Sitting in bed last night with Gwen after a full day at home, a great dinner prepared in our own kitchen and several glasses of a nice red wine, watching TV – our own TV, not hotel TV, with hundreds of channels just waiting to be summoned – I glanced at the clock on the cable box and realized it was about the same time we'd landed at JFK the night before. For no real reason other than sadistic curiosity, I fired up the MacBook to check on the status of “our” flight using one of Apple's best and most amazing desktop widgets.

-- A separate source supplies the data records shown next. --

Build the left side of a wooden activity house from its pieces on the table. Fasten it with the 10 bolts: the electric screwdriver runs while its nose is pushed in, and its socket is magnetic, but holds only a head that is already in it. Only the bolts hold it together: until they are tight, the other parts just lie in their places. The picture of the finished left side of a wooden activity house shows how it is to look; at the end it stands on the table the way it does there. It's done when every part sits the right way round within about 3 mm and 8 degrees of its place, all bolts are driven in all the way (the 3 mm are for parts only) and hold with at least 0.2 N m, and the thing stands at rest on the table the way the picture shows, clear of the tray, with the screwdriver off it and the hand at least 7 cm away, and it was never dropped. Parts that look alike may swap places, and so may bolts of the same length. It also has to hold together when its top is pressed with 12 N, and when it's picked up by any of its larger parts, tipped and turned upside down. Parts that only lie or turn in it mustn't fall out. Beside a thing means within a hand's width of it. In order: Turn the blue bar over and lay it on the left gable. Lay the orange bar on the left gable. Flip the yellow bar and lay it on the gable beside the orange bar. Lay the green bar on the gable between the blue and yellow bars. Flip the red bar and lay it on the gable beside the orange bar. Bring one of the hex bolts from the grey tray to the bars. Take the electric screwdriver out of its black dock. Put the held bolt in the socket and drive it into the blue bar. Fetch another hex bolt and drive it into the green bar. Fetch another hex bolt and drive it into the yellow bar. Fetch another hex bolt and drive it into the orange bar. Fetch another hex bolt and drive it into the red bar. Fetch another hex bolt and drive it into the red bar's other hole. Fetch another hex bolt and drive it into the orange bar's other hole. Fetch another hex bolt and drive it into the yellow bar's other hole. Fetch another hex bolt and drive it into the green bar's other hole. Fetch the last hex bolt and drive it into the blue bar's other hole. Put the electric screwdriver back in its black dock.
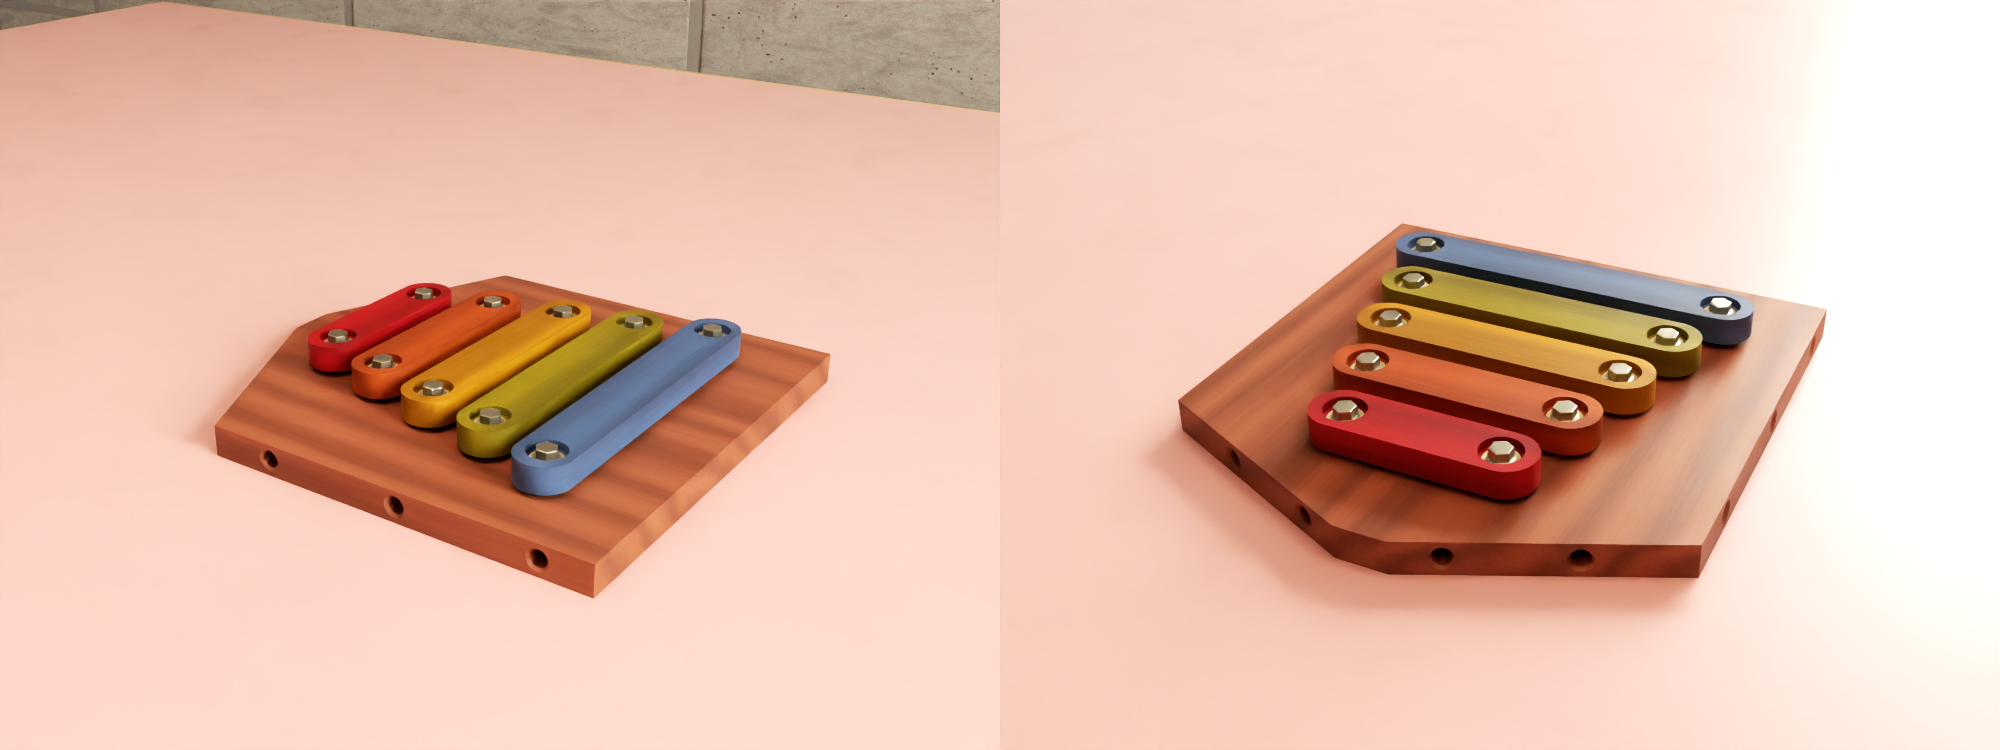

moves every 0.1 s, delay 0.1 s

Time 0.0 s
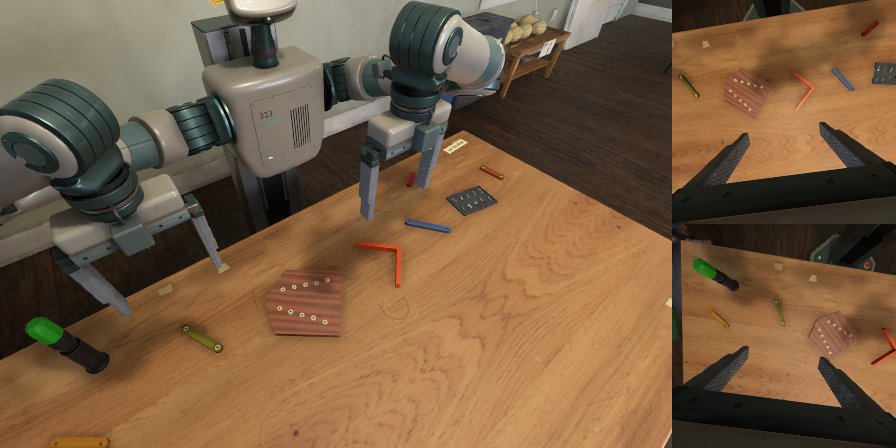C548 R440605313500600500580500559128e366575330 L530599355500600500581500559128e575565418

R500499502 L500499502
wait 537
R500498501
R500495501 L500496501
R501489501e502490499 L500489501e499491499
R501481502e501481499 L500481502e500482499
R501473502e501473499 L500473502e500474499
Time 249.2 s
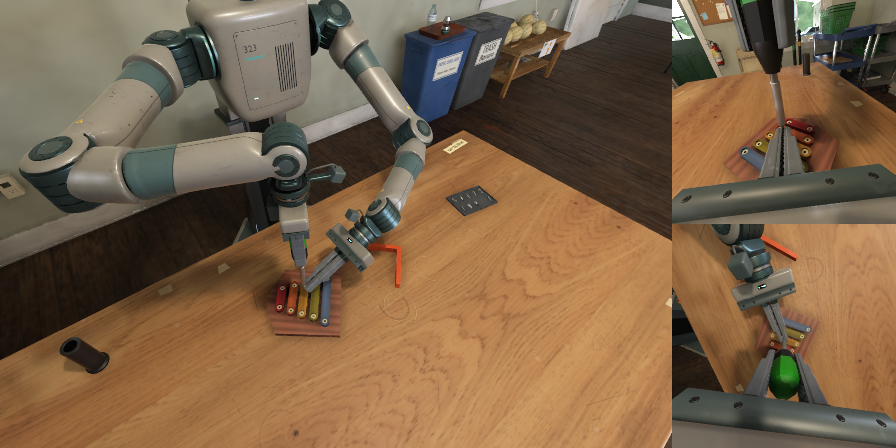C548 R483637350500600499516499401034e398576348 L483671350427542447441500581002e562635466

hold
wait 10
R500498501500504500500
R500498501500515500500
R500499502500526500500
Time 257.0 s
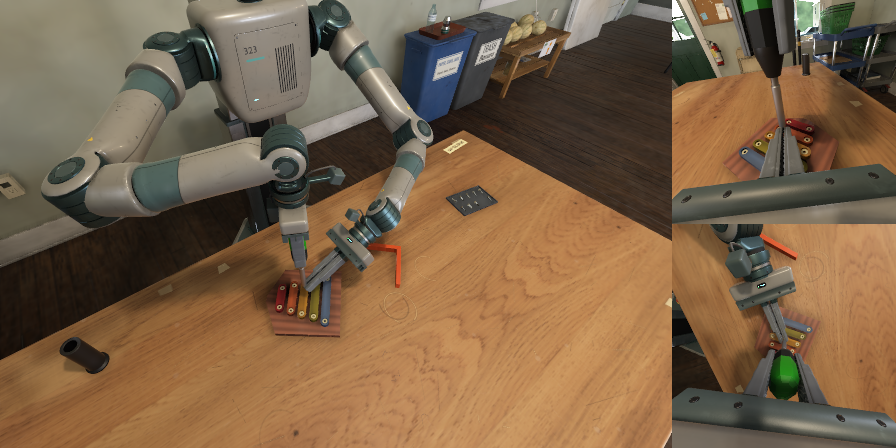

Takeoff delayed, still in transit, expected to arrive more than an hour late. A day earlier we had left on time at 4:50 p.m. (Aruba is an hour ahead of New York this time of year), and arrived a few minutes early, about 8:15 p.m., EST. Everything worked perfectly, and it was still a thoroughly gruesome experience. With about 90 minutes left in the air during our flight, I asked Gwen for the time and was so crestfallen by the response I assumed either her watch had stopped or I had entered a parallel and highly unpleasant universe.

And now, as we lay in the comfort of our bed, there was a group of people up there in the air – plenty of parents and kids among them – living our experience from the night before, except it was even more heinous.

Here's how it looked in the end:

AMERICAN AIRLINES - Flight #796 FLIGHT STATUS – ARRIVED
Departing AUA Aruba, (Scheduled) 4:50 PM (Actual) 5:13 PM
Arriving JFK New York, (Scheduled) 8:35 PM (Actual) 9:46 PM

[Now that’s what you want to see… The good news? You’re still alive. The bad news? See response to “good news,” above.]

I turned to Gwen, relayed the information and said, “Can you imagine? Can you imagine sitting in that airport and trying to keep the kids occupied - after having gotten there three hours early for an "international" departure? And then landing more than an hour late?”

The question didn’t require a response, we both sat there, envisioning the horror, the humanity, recalling our own particular brand of hellish torment, still fresh in our minds. Ava wanting to sit next to “Mommy,” when she happened to be reading to Madison across the aisle, Madison deciding her life depended on sitting next to Gwen at the EXACT moment Ava finally nodded off to sleep with her head resting across her legs. Ava offering up a running commentary on the DVD she was watching on our portable player, without regard for the "speaking while wearing headphones" volume disconnect. The young couple in matching velour sweatsuits (true story - and the guy carried a Chanel "man purse," first one I'd seen since Seinfeld) sitting in front of the girls who barked at Madison when she tried to dislodge some purple Play-Doh from its can by repeatedly SLAMMING it on her open tray table, after the backs of their seats had been kicked, oh, a few hundred times.

Forget the concept of “dog years,” you can tick at least a year off your life for every hour spent on a plane attending to children who aren’t old enough to zone out to their own iPod or a nice bottle of airplane scotch. As we took a moment to consider collective fate of the passengers who followed us by a mere 24 hours, believe me we felt their pain. And now we are home. At least a year away from the next flight. If we are lucky.